Usually there is a link to
this article, which, probably, is the most serious addition of all the read comments on the previous article. The article itself, in my opinion, is an example of competent criticism of MySQL without “evangelical” conclusions like “MySQL - the path to nowhere”, “MySQL is not needed”, “obviously defective DBMS” and other things desired. A person lists examples of strange or non-intuitive behavior. Half of them are based on one simple fact: in MySQL, there is an
implicit type conversion , which applies not only to operators, but also to functions. All examples with LEAST () from the mentioned article exploit this single fact. This is also where the popular example with SELECT 0 = 'Sean' applies.
That may look strange for a person who often deals with strong typing (for me, for example, it looks strange), but it is absolutely natural for programmers in JavaScript, PHP, Perl and other languages ​​from the world of the web. Many similar examples can be cited for these languages, and this does not surprise anyone.
For the rest of the examples from this article:
- examples with ENUM: yes, strange, albeit
documented behavior. But in general there are much more
serious reasons for not using ENUM, which apply to any DBMS.
- examples with UNION and INNER JOIN - yes, a lot of problems with the parser, and there are no objections here. I have heard about plans to rewrite the parser in MySQL for many years, and the work has finally
begun , which is good news.
- example from
bug # 27877 : an infamous nuance with the sorting rules for the German language and a bunch of compatibility issues and upgrades. But the solution to this problem has existed for 3 years as basically MySQL, and in MariaDB and Percona Server the solution appeared even earlier.
Updated 03/24/2016: But a
recent example of a no less serious problem with encodings in PostgreSQL.
Summing up, I do not see in such things reasons for the typical conclusions that they make. If someone thinks that there is no such thing in other DBMS, then
I have bad news . Since we are talking here in the context of PostgreSQL, you can search for the keywords “postgresql gotchas”, where funny things happen.
If you try to generalize it and formulate it correctly, then I would say so. In MySQL, compliance with SQL standards has never been a priority, and overall compliance is lower than in many other DBMSs, including PostgreSQL, where compliance with standards is one of the top priorities.

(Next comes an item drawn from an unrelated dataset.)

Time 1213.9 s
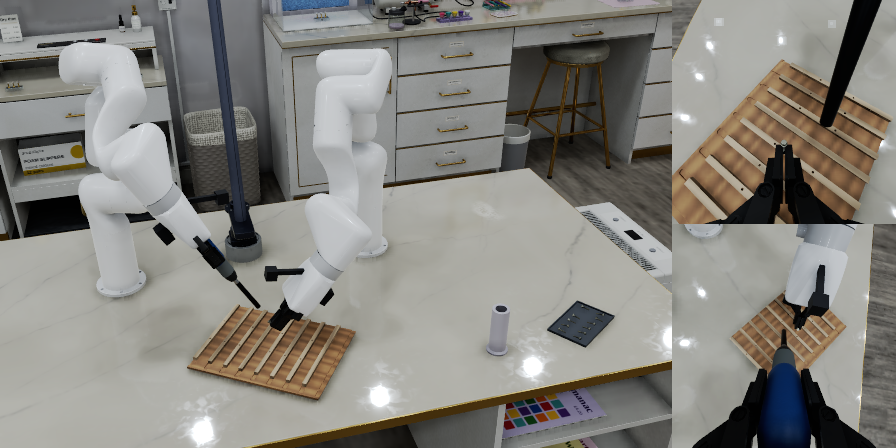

But love MySQL is not for it , and more on that later.
Updated 11/22/2015: There are exceptions to the general rule, i.e. Cases where MySQL supports the standard (s) better than PostgreSQL.
An article on the topic .
Conclusion
I'm still going to write separate publications on the replication and comparison of MySQL with PostgreSQL from the user's MySQL point of view. But before that I would like to close the topic of MySQL criticism from the PostgreSQL community. This is important because such publications are expected to cause a flurry of comments in the style of "no community and divides by zero quietly!". In order not to answer many times, it is more convenient to collect all the answers in one place. Thank you all for the comments, I hope I did not miss anything.